I don't know exactly how that might work in the scenarios we are discussing though.
* Sun shade/sail near L1 tipped up to 35 degrees to remain still: 5 micron polymer film (1.5-3.5 billion tons or 10-25 million SpaceX Starship launches at 150 tons each) or 50 layer graphene (15 thousand tons or 100 launches). Liquid CO2 ocean forms at 31 C or 88 F, or dry ice glaciers at -78 C or -108 F result in nitrogen atmosphere dropped from 92 times pressure to close to Earth's pressure. Shade rotation can simulate a 24 hour day.

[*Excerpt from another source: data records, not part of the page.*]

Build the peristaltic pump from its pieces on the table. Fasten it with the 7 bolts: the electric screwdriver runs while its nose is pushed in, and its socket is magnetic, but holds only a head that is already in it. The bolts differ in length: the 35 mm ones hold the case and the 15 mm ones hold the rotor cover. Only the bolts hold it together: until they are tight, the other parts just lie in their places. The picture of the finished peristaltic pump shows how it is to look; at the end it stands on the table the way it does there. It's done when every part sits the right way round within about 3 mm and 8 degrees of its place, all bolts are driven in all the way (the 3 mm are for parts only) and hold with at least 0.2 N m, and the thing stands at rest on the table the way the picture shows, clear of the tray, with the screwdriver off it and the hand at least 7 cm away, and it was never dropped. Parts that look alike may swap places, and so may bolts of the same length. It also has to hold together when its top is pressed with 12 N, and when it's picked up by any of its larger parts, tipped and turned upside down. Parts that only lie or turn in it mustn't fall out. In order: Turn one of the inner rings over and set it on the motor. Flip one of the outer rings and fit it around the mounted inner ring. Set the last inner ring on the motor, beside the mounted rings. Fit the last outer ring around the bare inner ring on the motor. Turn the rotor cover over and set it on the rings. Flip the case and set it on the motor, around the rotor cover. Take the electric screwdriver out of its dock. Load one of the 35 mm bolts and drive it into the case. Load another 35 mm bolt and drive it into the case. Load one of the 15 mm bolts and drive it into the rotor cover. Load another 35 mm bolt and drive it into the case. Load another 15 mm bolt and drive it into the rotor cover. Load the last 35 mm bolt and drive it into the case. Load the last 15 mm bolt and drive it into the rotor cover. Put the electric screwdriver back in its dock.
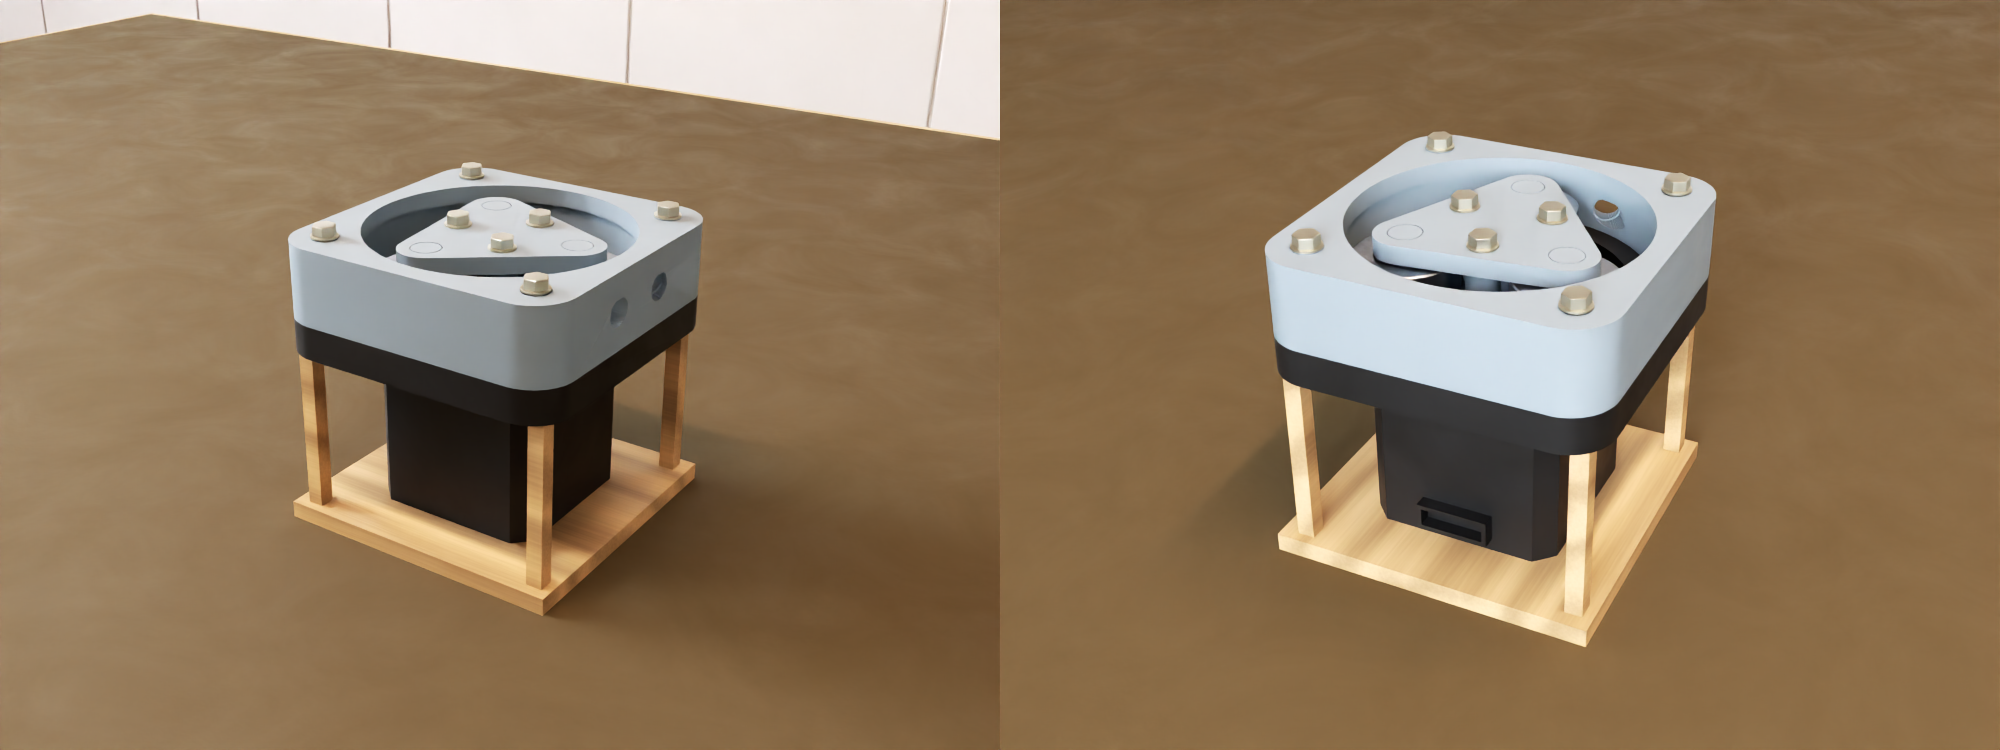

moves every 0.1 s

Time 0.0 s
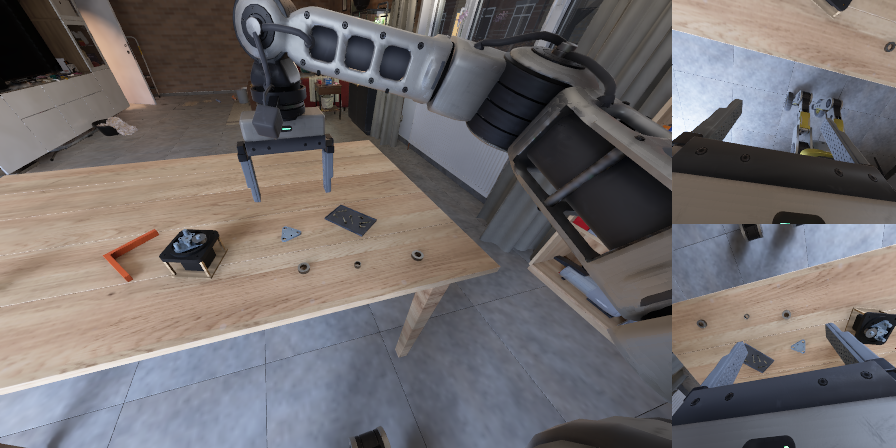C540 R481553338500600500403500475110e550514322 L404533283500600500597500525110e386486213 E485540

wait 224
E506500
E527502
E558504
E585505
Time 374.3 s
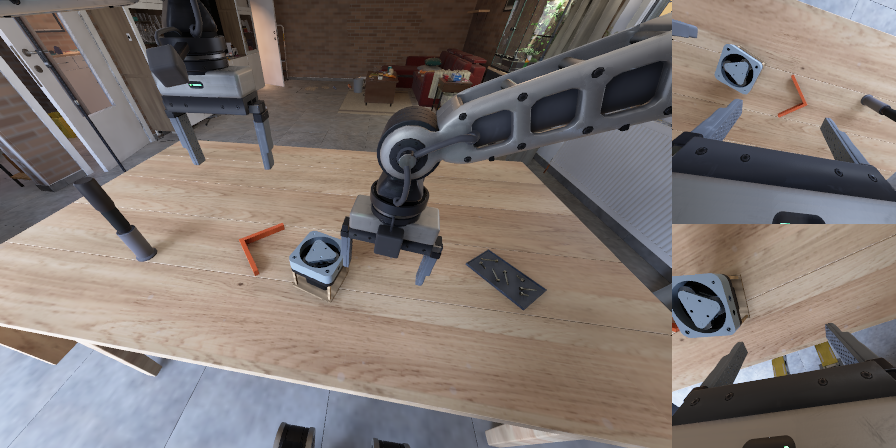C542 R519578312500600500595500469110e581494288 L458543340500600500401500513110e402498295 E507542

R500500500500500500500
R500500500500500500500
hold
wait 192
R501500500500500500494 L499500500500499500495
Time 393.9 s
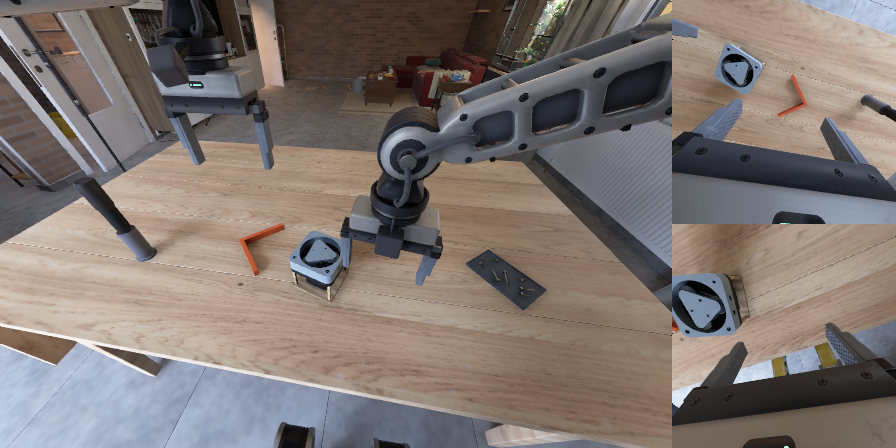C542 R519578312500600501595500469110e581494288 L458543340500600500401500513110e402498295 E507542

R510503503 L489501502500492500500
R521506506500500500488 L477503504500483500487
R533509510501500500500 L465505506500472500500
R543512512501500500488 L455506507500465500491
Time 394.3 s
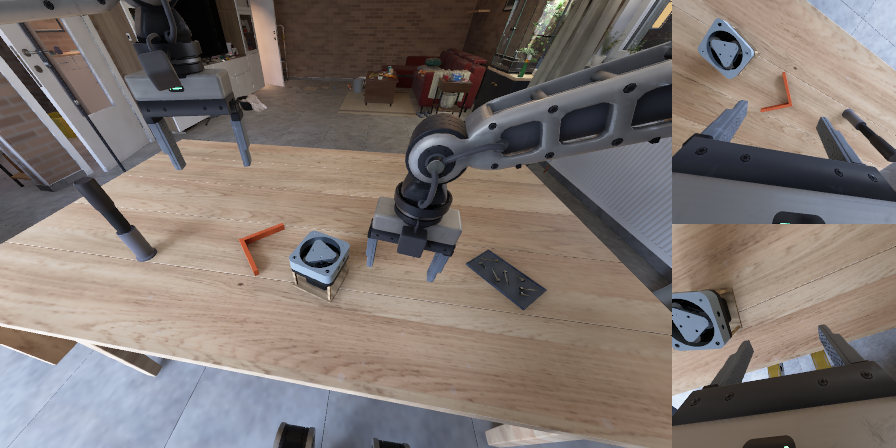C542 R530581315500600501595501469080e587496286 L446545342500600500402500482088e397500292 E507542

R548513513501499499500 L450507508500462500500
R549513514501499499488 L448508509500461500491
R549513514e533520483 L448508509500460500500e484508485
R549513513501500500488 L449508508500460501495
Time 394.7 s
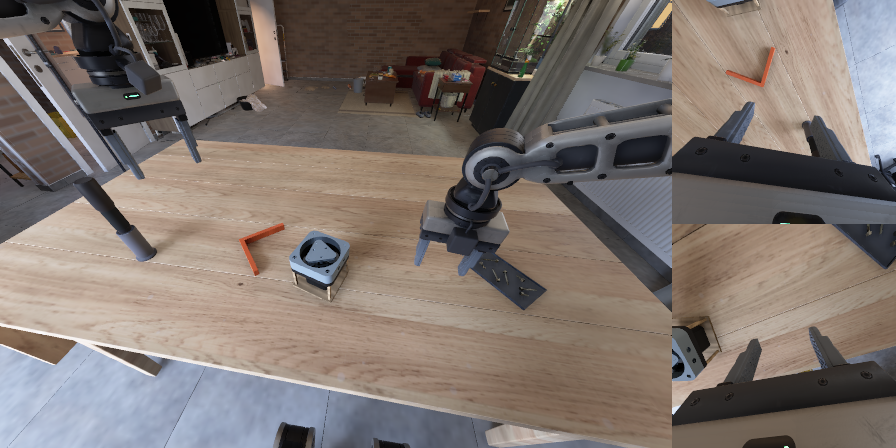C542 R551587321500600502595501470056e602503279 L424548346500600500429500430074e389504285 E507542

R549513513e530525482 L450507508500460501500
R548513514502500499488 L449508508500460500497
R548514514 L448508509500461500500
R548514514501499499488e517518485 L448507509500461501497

* Comets to increase water and spin rate: 50-100 100 km diameter comets from Kuiper Belt at 30 AU, nuclear rocket using 1% of water to gravitationally slingshot comets by planets over 20-100 years to impact at equator, resulting in 50 day retrograde or 64 day prograde rotation (down from 243 days). Decreases temperature and sulphuric acid enough for microbes to start fixing CO2 and acid.
The "hard" parts are getting bots into orbit to blow graphene bubbles to form a honeycomb, and inventing open-ended fusion rockets to avoid containment issues.
5 cm by 50 cm graphene sheet grown in 20 minutes:
https://www.nature.com/articles/srep21152.pdf (warning PDF)
Direct fusion drive:
https://www.sciencedirect.com/science/article/pii/S009457652... (PDF available)
Magnetic mirror concept for open-ended fusion rocket:
https://en.wikipedia.org/wiki/Magnetic_mirror
Magnetic reconnection thruster:
https://www.youtube.com/watch?v=caM94mem5K4
I think the sun shade is probably how we'll slow global climate change until we can plant the 1-10 trillion trees it will take to reverse it (mechanical carbon capture can't be scaled enough practically), but I digress.
Note that the blocker is actually getting to low Earth orbit (LEO) since delta V is straightforward with ion engines. That will arguably be a solved problem once big "dumb" rockets like Starship scale. I'm a big fan of JP Aerospace's airship to orbit concept and other magnetohydrodynamic (MHD) craft, but it's unclear if they will be able to achieve heavy lift. Aerospike engines and exotic rockets are being evolved by AI currently.
Trees, on the other hand, can scale, and they get their energy from the sun.